Ingredients:

  • 3 cups liquid egg whites
  • 1/2 cup low-fat cottage cheese
  • 1/2 tsp garlic powder
  • 1/2 tsp salt
  • 1/4 tsp black pepper
  • 1/4 tsp paprika
  • 1 tbsp olive oil
  • 1 cup fresh baby spinach, chopped
  • 1 medium red bell pepper, diced
  • 1/2 cup yellow onion, finely diced
  • 1 clove garlic, minced
  • 1/2 cup reduced-fat feta cheese, crumbled
  • 1 tbsp fresh parsley, chopped

Instructions:

  1. Blend the base. Put the liquid egg whites, cottage cheese, garlic powder, salt, pepper, and paprika into a blender. Process for 15–20 seconds until the mixture is completely smooth and frothy. Note: The froth helps the bake stay light rather than dense.
  2. Sauté the aromatics. Heat olive oil in a skillet over medium heat. Add onions and bell peppers, cooking for about 5-7 minutes until the onions are translucent and smell sweet.
  3. Wilt the greens. Stir in the minced garlic and spinach. Cook for 2-3 minutes until the spinach has shrunk and no liquid is pooling in the pan. Note: This is the most important step for preventing a soggy bake.
  4. Prepare the pan.
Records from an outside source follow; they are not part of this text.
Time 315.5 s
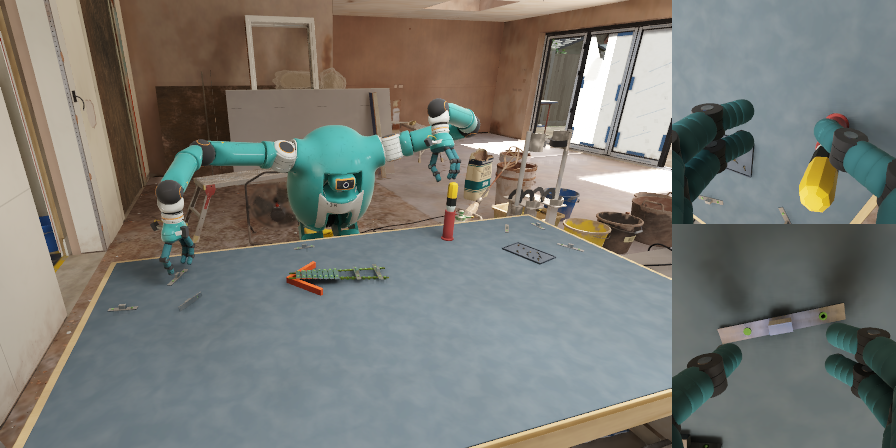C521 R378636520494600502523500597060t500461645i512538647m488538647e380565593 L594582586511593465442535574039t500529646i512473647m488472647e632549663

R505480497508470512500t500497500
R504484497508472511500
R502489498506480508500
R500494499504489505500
Preheat your oven to 350°F (180°C). Lightly grease a 9x13 inch baking dish with oil or non stick spray.
  5. Layer the veggies. Spread the sautéed vegetables evenly across the bottom of the baking dish. Don't just dump them in one spot, or some slices of your Egg White Meal Prep will be veggie heavy while others are just eggs.
  6. Pour the protein. Pour the blended egg mixture over the top of the vegetables. Use a spatula to nudge the eggs into the corners.
  7. Add the punch. Sprinkle the crumbled feta evenly across the surface. This creates those little salty pockets of flavor.
  8. Bake it. Place in the oven for 25–30 minutes until the edges are golden brown and the center is set but feels slightly springy to the touch.
  9. Cool and slice. Let the dish cool for 5-10 minutes before slicing into 8 equal squares. This lets the proteins stabilize so the squares don't fall apart.